Sunday, January 2, 2011

"I'll be back." David Marr on Kevin Rudd

The downfall of Kevin Rudd was as fast as it was unexpected. Though we all knew he and his government were in trouble, no-one, or very few, saw that he would be challenged successfully and having led Labor to one election victory, he would not allowed to attempt to lead them to a second. Wikileaks has shown us that the US Government saw this coming before the press in Canberra did.

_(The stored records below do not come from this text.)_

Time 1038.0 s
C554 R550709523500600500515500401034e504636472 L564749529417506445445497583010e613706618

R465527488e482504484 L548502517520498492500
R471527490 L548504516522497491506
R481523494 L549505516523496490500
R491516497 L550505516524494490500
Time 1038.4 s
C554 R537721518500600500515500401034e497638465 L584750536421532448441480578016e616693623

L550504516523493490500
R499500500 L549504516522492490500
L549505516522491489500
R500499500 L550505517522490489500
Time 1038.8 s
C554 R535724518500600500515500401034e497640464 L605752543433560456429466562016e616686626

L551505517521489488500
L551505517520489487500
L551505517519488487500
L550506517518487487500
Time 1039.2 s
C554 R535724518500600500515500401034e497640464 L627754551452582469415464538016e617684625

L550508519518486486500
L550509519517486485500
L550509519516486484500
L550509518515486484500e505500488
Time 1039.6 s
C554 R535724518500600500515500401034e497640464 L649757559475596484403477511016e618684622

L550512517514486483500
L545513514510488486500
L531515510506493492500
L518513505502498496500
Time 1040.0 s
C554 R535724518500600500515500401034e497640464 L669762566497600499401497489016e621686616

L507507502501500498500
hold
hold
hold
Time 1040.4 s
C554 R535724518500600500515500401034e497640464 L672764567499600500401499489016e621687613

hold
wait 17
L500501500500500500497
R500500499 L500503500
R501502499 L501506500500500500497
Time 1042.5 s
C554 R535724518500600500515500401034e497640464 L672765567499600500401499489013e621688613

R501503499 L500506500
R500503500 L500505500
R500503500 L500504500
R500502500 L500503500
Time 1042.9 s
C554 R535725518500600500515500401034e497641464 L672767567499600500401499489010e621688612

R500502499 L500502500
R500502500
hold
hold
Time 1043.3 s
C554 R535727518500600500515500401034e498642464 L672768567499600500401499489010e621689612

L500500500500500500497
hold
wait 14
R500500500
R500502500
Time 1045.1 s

Right-wing commentators such as Andrew Bolt predicted a challenge to his leadership weeks before, predictions dismissed by left-wing commentators as ludicrous.

I quote David Marr from his essay, Power trip: The political journey of Kevin Rudd, part of the Quarterly Essay series:

When his approval rating began to dip sharply in the polls early this year [2010], commentators  wondered if he might be the first prime minister since Scullin back in the Depression to lose power after only a single term. There was speculation that he was in a very delicate position: essentially friendless in the party and ripe for decapitation by Julia Gillard before the looming elections. This is rubbish. For one thing it underestimates the debts owed by the party to only the third man in sixty years to bring Labor from Opposition to government. But such talk does point to the strange patterns of the man’s political career.

Even after the leadership wrangle was done and Rudd was dusted, left-wing journos on ABC’s excellent Insiders tried to argue that those who predicted the spill were making it up and that there was a spill was entirely co-incidental, and that it was a sudden in real-life as it appeared in the media. When you stuff up, just admit you stuffed up and move on. Such are the vagaries of politics and predictions. Andrew Bolt, for that matter, predicted that Wayne Swann would not be Treasurer after the election, due to his handling of the mining tax. And so it goes.

I was never a fan of Rudd. I thought his prime ministership would be like having the country run by Sir Humphrey without the laughs, and I wasn't entirely wrong. On the other hand, I think Labor panicked in getting rid of him, or perhaps there were other forces at work. Certainly, after such a political bombshell, Labor have done little to get their government "back on track".

Meanwhile, David Marr’s essay is good reading. It is sympathetic to Rudd without being sycophantic. The criticisms of him as an automaton, obsessed with micromanagement and astonishly poor people skills are balanced with his qualities of hard work, depth of knowledge and determination. Marr’s conclusion that Rudd is driven by anger is well-argued. From my inexpert, ill-informed position, it seems to me that vanity is his strongest drive and Alexander Downer agrees with me. Both agree on his drive for power though - maybe that is the key. In any case, Marr’s essay is a good primer on the life and beliefs of Kevin Rudd, finding those strange patterns throughout his career that account for his rise and perhaps his fall. Though down, Rudd is by no means out. Like all good robots, he could reassemble himself and come back at us in the sequel.